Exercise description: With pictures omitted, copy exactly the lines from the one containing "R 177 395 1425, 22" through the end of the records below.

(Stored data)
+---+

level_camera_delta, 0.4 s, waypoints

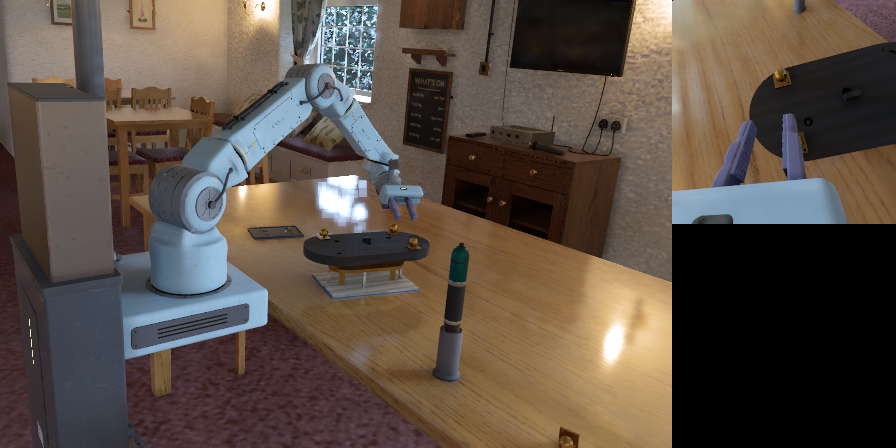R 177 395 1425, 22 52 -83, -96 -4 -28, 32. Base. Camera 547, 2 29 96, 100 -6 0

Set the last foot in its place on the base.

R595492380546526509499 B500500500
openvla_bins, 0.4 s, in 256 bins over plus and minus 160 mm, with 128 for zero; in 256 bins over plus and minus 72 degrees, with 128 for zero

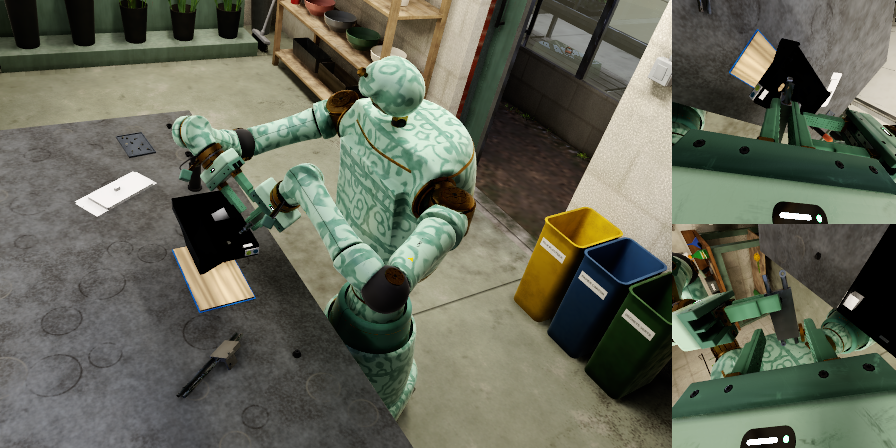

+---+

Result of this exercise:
R 177 395 1425, 22 52 -83, -96 -4 -28, 32. Base. Camera 547, 2 29 96, 100 -6 0

Set the last foot in its place on the base.

R595492380546526509499 B500500500
openvla_bins, 0.4 s, in 256 bins over plus and minus 160 mm, with 128 for zero; in 256 bins over plus and minus 72 degrees, with 128 for zero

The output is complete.